Usually, the tracer (for example, strace(1)) would not want to show this extra post-execve
SIGTRAP signal to the user, and would suppress its delivery to the tracee (if SIGTRAP is
set to SIG_DFL, it is a killing signal). However, determining which SIGTRAP to suppress
is not easy. Setting the PTRACE_O_TRACEEXEC option or using PTRACE_SEIZE and thus
suppressing this extra SIGTRAP is the recommended approach.
Real parent
The ptrace API (ab)uses the standard UNIX parent/child signaling over waitpid(2). This
used to cause the real parent of the process to stop receiving several kinds of waitpid(2)
notifications when the child process is traced by some other process.
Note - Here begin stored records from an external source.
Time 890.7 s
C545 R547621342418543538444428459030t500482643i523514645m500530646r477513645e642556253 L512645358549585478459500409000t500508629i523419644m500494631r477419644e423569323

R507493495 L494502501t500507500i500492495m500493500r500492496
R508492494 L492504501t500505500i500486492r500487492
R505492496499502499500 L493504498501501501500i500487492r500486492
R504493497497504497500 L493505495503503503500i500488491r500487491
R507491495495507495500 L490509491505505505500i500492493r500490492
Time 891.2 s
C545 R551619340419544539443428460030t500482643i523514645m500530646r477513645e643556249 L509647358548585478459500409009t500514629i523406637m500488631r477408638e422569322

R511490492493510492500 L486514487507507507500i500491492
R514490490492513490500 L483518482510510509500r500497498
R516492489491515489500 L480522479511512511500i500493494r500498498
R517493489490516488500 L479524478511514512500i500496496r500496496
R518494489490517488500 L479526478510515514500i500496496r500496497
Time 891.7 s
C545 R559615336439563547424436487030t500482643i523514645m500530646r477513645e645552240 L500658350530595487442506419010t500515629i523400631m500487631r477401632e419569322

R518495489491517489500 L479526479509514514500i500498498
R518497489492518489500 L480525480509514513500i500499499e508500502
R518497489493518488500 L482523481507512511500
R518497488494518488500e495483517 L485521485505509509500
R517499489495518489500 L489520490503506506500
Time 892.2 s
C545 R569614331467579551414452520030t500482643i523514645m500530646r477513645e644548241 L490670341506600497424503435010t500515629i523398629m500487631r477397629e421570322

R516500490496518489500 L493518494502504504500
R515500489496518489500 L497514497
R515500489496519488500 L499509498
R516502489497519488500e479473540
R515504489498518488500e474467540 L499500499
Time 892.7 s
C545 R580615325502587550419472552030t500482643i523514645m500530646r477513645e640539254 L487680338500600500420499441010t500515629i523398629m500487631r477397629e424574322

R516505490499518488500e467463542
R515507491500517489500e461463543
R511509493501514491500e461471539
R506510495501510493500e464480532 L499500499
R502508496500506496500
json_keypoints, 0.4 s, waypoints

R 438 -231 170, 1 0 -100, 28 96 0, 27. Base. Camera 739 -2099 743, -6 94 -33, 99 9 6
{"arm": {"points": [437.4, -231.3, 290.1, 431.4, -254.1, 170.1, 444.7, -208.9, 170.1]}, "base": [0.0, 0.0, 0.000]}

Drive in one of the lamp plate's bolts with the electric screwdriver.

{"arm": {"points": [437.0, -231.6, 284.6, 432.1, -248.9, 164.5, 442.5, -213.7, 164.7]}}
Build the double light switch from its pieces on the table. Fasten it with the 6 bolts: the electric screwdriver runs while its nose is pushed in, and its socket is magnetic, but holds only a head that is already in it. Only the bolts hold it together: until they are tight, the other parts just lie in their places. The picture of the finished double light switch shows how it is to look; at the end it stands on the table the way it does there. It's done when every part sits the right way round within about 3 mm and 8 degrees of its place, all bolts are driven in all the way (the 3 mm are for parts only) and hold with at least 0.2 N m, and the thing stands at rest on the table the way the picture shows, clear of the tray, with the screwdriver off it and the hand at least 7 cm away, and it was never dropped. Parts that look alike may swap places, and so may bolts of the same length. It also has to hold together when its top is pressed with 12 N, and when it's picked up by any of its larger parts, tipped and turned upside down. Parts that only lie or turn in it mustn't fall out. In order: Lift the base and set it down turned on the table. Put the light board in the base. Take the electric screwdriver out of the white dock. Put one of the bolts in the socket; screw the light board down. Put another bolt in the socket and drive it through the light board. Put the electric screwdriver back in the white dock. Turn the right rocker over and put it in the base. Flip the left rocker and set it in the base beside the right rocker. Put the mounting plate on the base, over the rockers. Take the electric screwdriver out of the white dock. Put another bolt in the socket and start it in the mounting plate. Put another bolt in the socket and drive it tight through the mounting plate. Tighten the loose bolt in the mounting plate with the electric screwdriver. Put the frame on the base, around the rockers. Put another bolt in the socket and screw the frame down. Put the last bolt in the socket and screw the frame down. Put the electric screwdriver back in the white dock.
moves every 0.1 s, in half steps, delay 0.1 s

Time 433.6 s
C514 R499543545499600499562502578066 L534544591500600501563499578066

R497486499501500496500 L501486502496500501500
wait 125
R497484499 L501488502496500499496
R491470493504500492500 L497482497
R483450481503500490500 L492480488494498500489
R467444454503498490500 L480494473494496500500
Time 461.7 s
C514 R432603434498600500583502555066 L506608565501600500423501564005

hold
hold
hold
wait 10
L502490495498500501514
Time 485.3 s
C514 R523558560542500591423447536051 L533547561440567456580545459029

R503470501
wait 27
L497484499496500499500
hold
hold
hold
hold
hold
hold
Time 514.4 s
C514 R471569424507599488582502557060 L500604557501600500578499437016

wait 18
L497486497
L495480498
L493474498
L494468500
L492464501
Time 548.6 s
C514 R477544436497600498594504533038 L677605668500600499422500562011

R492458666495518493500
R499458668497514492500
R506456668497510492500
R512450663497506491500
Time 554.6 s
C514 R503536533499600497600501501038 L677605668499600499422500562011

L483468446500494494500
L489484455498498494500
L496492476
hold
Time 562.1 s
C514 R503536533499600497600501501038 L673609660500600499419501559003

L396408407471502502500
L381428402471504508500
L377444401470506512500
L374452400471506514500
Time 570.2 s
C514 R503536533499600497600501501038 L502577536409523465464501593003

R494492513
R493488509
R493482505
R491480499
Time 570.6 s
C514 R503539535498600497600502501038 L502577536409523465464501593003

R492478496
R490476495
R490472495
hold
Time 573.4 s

Many of these bugs have been fixed, but as of Linux 2.6.38 several still exist; see BUGS
below.
As of Linux 2.6.38, the following is believed to work correctly:
* exit/death by signal is reported first to the tracer, then, when the tracer consumes
the waitpid(2) result, to the real parent (to the real parent only when the whole
multithreaded process exits). If the tracer and the real parent are the same process,
the report is sent only once.
RETURN VALUE
On success, the PTRACE_PEEK* requests return the requested data (but see NOTES), the
PTRACE_SECCOMP_GET_FILTER request returns the number of instructions in the BPF program,
and other requests return zero.
On error, all requests return -1, and errno is set appropriately. Since the value
returned by a successful PTRACE_PEEK* request may be -1, the caller must clear errno
before the call, and then check it afterward to determine whether or not an error
occurred.
ERRORS
EBUSY (i386 only) There was an error with allocating or freeing a debug register.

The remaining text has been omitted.